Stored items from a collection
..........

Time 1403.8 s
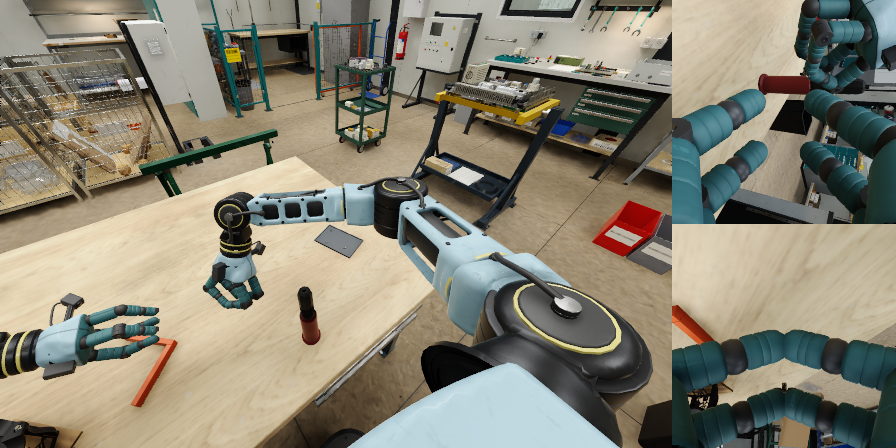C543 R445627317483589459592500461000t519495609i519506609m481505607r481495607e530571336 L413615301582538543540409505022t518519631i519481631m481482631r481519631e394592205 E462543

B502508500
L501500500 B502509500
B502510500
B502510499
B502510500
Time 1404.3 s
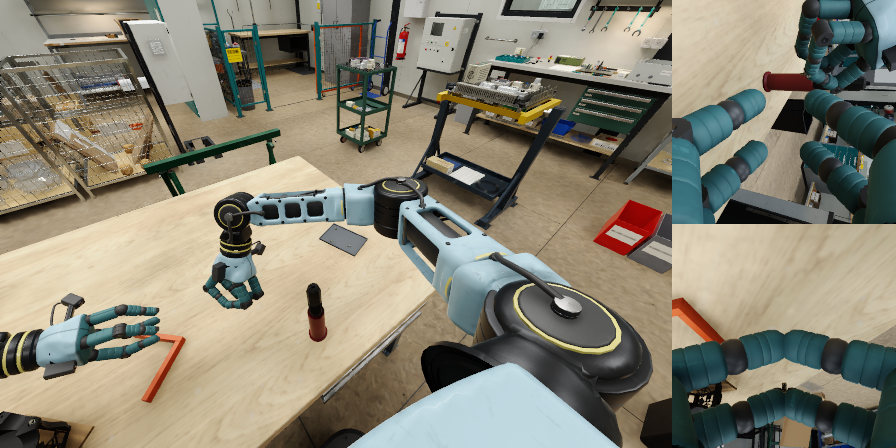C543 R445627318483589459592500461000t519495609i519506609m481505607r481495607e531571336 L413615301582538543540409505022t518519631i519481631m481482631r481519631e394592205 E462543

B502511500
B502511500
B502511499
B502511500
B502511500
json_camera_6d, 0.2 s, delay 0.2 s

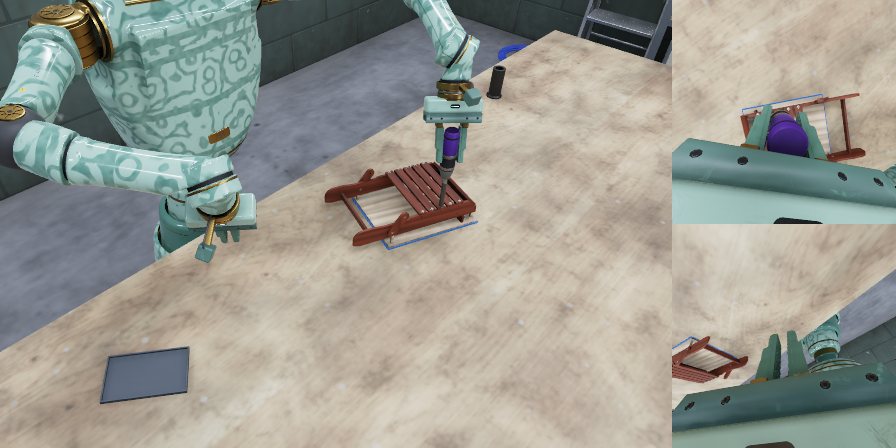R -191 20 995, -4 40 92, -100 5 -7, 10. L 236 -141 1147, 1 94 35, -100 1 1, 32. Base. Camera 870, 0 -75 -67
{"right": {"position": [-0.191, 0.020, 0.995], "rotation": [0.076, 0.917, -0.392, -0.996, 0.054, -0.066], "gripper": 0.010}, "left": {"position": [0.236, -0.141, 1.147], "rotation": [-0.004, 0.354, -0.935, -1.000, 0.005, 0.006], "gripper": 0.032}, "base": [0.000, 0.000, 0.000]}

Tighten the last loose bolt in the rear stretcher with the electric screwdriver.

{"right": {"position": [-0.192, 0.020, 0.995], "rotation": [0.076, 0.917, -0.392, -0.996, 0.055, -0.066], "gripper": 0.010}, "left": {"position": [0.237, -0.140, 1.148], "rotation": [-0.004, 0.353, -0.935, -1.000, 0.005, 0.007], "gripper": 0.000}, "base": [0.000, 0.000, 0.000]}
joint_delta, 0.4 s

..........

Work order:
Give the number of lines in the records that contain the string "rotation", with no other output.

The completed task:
2